Stripped in a flamedance, the bluff backing our houses
quivered in wet-black skin. A shawl of haze tugged tight
around the starkness. We could have choked on August.
Smoke thick in our throats, nearly naked as the earth,
we played bare feet over the heat caught in asphalt.
Could we, green girls, have prepared for this? Yesterday,
we played in sand-carpeted caves. The store we built
sold broken bits of ice plant, empty snail shells, leaves.
Our school’s walls were open sky. We reeled in wonder
from the hills, oblivious to the beckoning
crescendo and to our parent’s hushed communion.
When our bluff swayed into the undulation, we ran
into the still streets of our suburb, feet burning
against a fury that we did not know was change.

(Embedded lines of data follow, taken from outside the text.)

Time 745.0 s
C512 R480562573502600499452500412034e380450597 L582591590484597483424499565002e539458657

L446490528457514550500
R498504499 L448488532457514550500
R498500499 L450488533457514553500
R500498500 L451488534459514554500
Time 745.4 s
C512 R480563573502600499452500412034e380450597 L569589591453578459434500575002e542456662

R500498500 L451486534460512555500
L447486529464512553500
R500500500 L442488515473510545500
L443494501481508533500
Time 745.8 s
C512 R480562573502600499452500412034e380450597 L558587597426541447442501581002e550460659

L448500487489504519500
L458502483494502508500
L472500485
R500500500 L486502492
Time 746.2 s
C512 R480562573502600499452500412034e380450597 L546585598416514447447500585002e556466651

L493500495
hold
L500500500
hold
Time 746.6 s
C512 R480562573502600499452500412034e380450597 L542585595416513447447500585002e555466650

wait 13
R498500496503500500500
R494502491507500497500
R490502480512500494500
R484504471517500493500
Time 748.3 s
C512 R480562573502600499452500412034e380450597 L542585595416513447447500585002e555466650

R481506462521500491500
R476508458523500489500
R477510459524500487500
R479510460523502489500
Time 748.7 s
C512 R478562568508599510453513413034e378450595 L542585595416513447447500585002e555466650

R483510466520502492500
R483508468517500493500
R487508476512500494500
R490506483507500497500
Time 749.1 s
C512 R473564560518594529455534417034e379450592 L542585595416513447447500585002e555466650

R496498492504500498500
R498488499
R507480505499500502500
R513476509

Camille Dungy, "First Fire" from What to Eat, What to Drink, What to Leave for Poison. Copyright 2006 Camille Dungy. Reprinted by permission of Red Hen Press.
Source: What to Eat, What to Drink, What to Leave for Poison (
Red Hen Press
, 2006)
Poet and editor Camille T. Dungy was born in Denver but moved often as her father, an academic physician, taught at many different medical schools across the country. She received a BA from Stanford University and an MFA from the University of North Carolina, Greensboro.
Dungy’s full-length poetry publications include Suck on the Marrow (2010) and the sonnet collection What to Eat, What to Drink, What to Leave for Poison . . .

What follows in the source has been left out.